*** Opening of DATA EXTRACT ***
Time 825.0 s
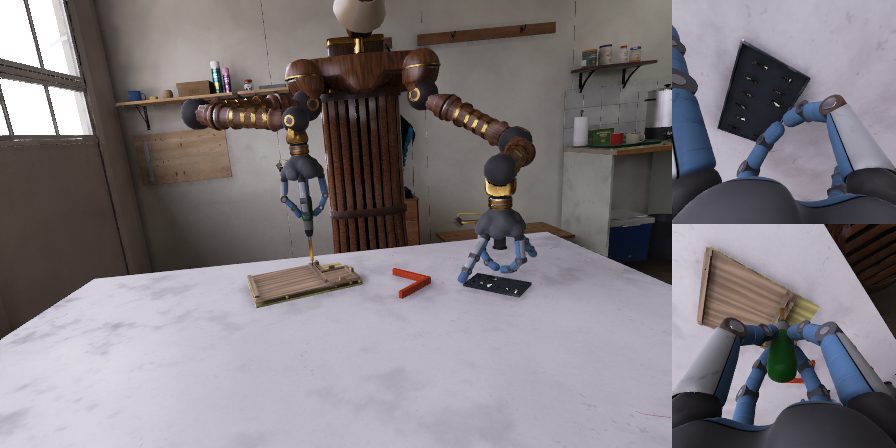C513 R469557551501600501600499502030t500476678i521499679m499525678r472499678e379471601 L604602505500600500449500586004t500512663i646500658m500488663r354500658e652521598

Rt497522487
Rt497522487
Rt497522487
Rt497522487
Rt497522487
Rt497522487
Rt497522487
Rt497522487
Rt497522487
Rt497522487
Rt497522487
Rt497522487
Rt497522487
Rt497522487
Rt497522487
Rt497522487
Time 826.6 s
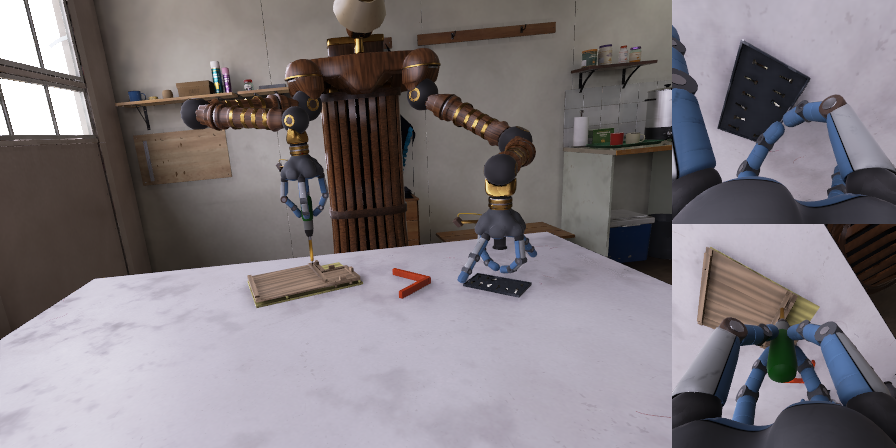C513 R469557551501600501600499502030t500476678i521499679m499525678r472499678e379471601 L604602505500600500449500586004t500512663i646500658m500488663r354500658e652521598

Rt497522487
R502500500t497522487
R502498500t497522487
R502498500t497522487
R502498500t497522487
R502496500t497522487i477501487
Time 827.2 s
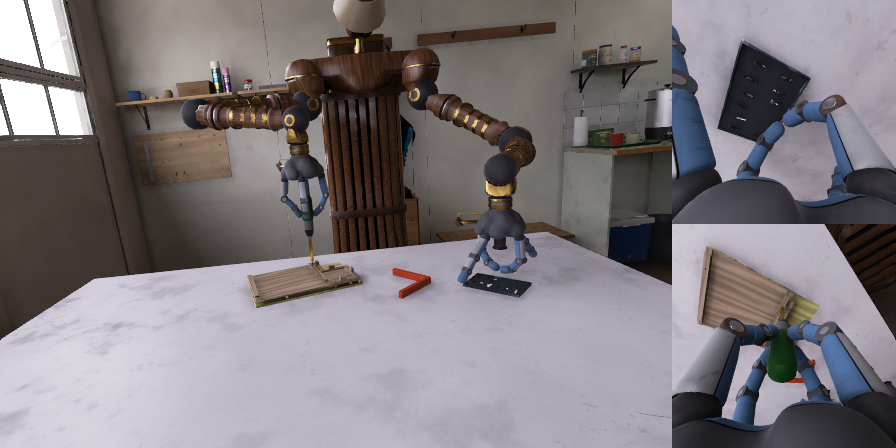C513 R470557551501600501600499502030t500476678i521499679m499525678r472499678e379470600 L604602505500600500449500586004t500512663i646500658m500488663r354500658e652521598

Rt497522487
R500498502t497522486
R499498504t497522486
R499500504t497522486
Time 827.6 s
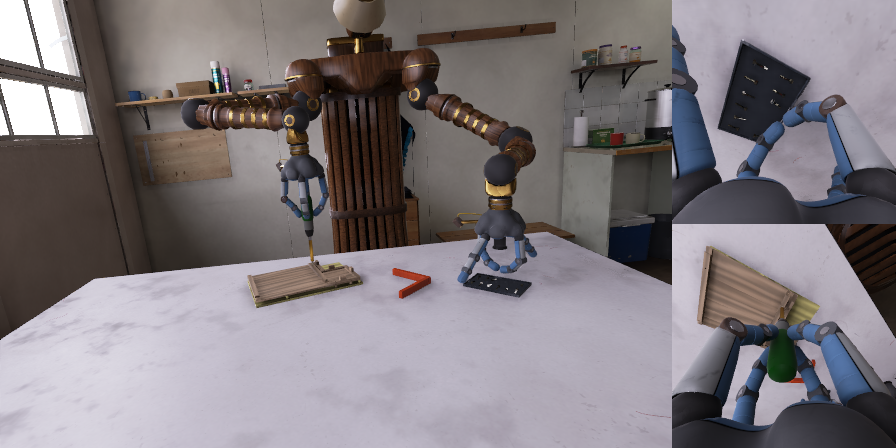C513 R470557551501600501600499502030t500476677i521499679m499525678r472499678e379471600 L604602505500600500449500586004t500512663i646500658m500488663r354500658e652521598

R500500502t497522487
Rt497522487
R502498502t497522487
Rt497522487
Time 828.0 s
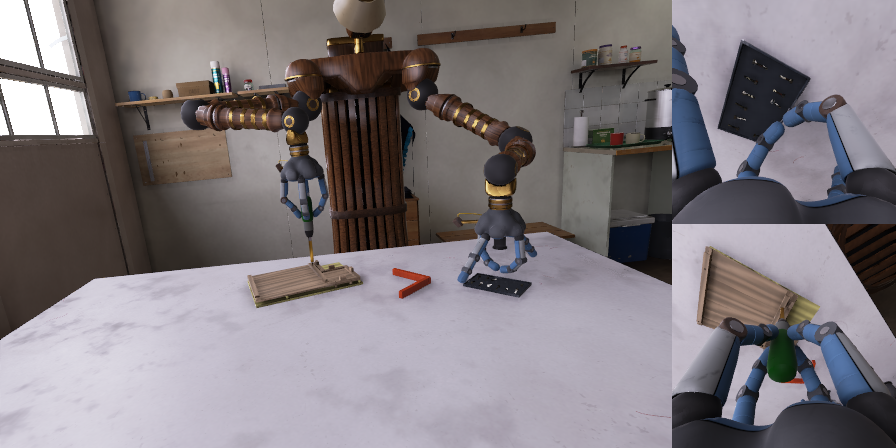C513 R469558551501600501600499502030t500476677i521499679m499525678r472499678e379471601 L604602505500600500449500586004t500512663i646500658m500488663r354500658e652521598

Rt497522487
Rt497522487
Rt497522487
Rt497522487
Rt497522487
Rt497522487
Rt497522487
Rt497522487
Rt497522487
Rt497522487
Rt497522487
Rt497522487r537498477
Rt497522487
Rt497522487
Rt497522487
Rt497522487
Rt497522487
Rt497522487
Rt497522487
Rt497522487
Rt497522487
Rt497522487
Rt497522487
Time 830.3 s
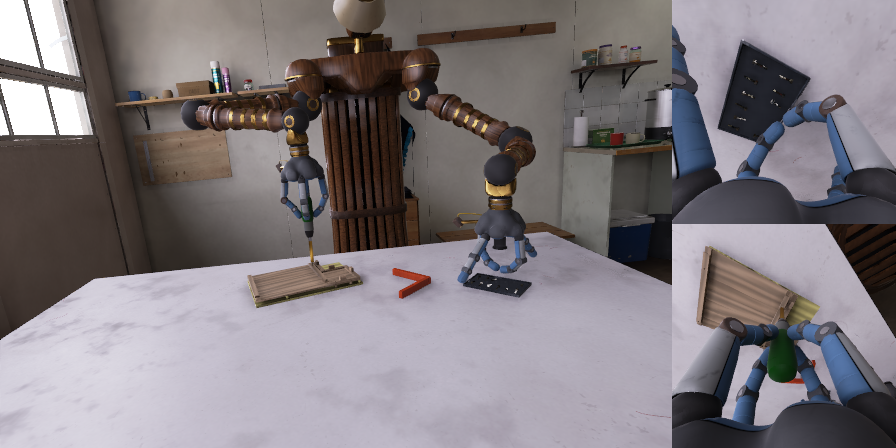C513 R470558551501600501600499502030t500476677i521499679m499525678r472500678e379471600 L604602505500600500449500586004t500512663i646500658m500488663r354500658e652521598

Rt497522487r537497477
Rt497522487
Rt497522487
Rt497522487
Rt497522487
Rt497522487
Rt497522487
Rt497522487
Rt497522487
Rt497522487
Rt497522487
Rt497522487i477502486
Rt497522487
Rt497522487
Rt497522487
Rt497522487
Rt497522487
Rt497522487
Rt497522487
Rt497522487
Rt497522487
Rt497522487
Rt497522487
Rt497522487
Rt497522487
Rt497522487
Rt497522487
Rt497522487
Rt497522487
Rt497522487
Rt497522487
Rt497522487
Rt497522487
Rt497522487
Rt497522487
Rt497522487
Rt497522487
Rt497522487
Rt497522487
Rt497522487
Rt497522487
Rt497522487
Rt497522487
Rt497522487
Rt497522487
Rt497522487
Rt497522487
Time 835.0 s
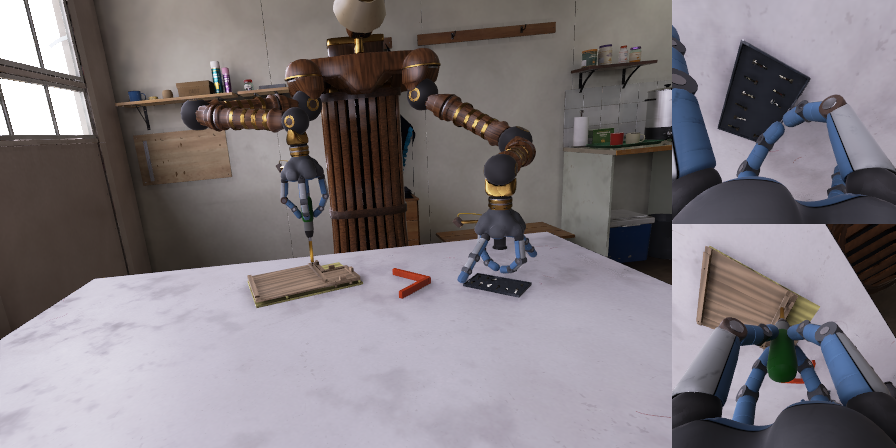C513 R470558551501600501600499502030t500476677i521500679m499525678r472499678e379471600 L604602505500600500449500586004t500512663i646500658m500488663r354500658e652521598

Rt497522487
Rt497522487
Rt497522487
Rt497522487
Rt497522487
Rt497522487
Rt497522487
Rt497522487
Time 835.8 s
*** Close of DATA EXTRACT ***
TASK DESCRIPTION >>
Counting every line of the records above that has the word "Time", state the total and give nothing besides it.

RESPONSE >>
8